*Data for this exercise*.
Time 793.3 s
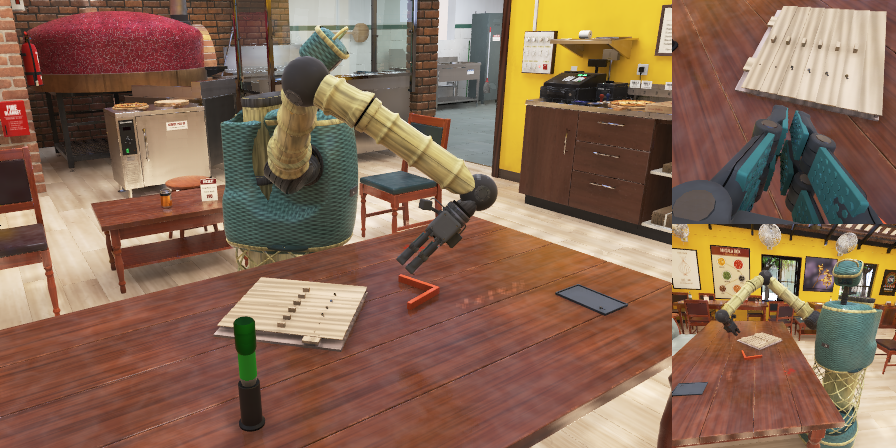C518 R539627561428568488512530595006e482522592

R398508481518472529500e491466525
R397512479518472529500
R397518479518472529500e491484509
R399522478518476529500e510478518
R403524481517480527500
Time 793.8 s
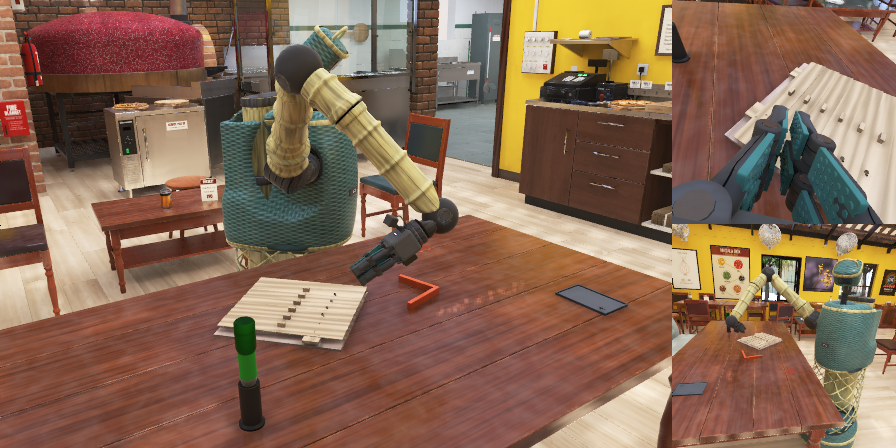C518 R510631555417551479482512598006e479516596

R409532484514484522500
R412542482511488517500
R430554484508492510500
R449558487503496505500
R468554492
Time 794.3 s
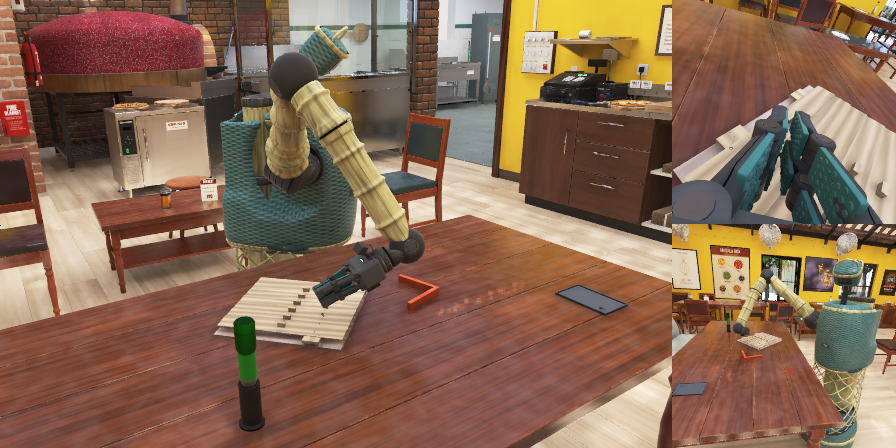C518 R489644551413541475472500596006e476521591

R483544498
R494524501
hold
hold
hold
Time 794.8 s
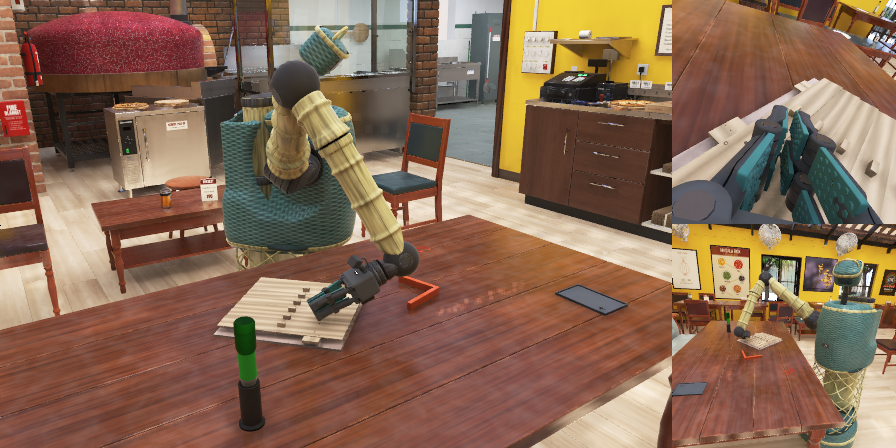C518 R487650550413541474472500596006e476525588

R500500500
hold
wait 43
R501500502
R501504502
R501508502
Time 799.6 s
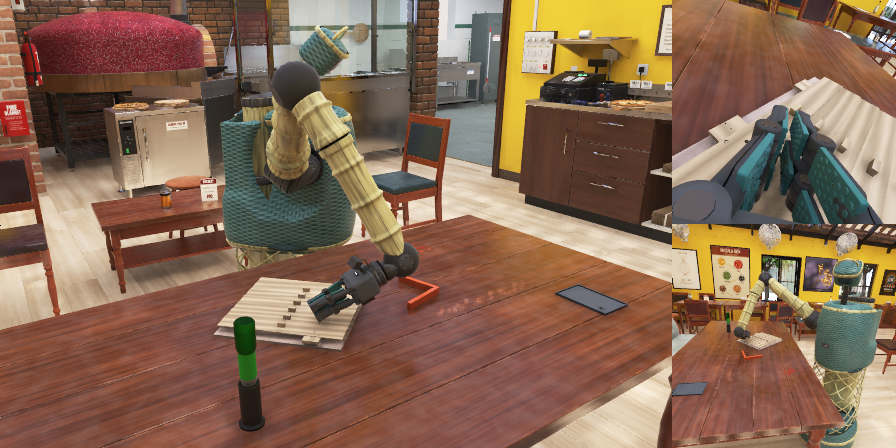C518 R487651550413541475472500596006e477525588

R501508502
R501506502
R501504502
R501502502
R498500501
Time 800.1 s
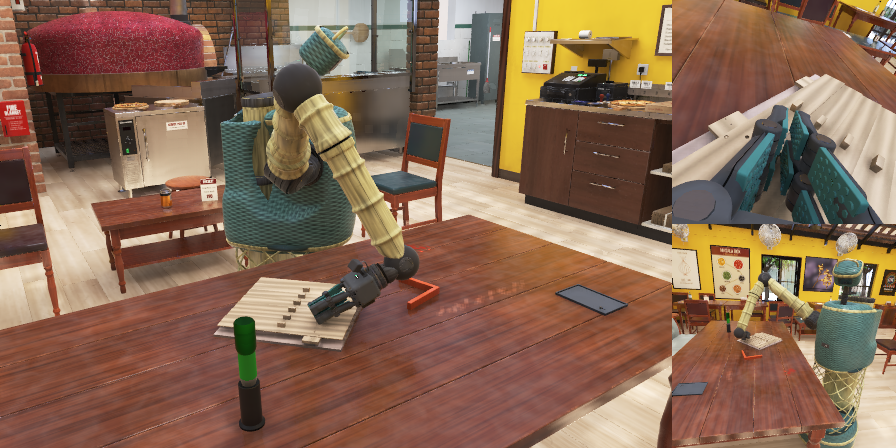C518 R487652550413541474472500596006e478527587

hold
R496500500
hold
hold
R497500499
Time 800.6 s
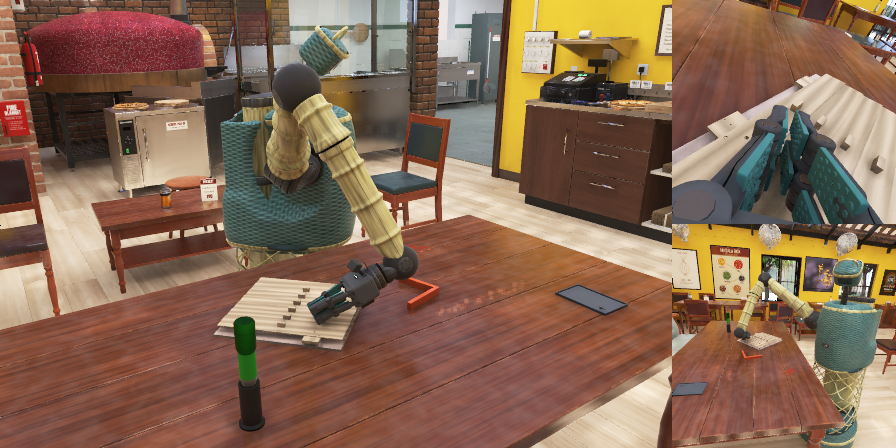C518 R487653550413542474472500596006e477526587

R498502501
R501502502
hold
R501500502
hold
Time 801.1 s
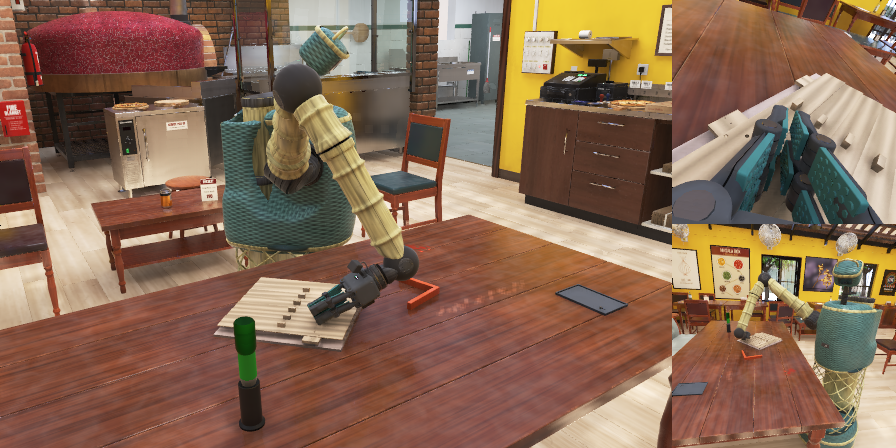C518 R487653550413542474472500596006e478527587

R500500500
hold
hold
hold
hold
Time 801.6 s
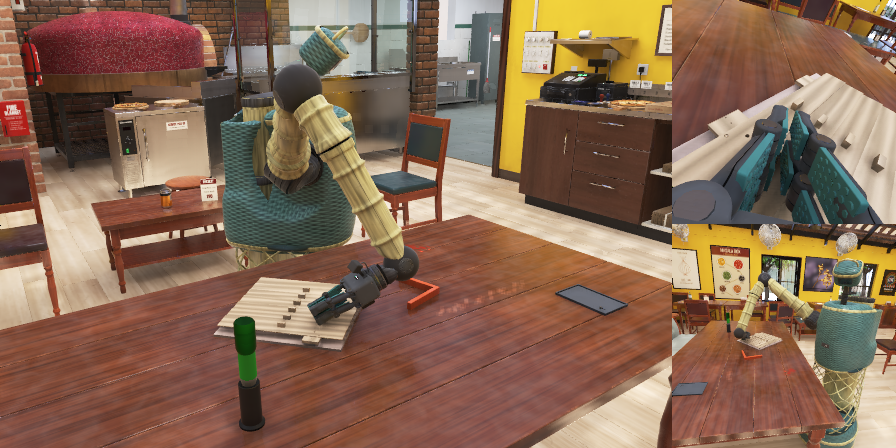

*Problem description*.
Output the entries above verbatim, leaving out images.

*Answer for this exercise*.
Time 793.3 s
C518 R539627561428568488512530595006e482522592

R398508481518472529500e491466525
R397512479518472529500
R397518479518472529500e491484509
R399522478518476529500e510478518
R403524481517480527500
Time 793.8 s
C518 R510631555417551479482512598006e479516596

R409532484514484522500
R412542482511488517500
R430554484508492510500
R449558487503496505500
R468554492
Time 794.3 s
C518 R489644551413541475472500596006e476521591

R483544498
R494524501
hold
hold
hold
Time 794.8 s
C518 R487650550413541474472500596006e476525588

R500500500
hold
wait 43
R501500502
R501504502
R501508502
Time 799.6 s
C518 R487651550413541475472500596006e477525588

R501508502
R501506502
R501504502
R501502502
R498500501
Time 800.1 s
C518 R487652550413541474472500596006e478527587

hold
R496500500
hold
hold
R497500499
Time 800.6 s
C518 R487653550413542474472500596006e477526587

R498502501
R501502502
hold
R501500502
hold
Time 801.1 s
C518 R487653550413542474472500596006e478527587

R500500500
hold
hold
hold
hold
Time 801.6 s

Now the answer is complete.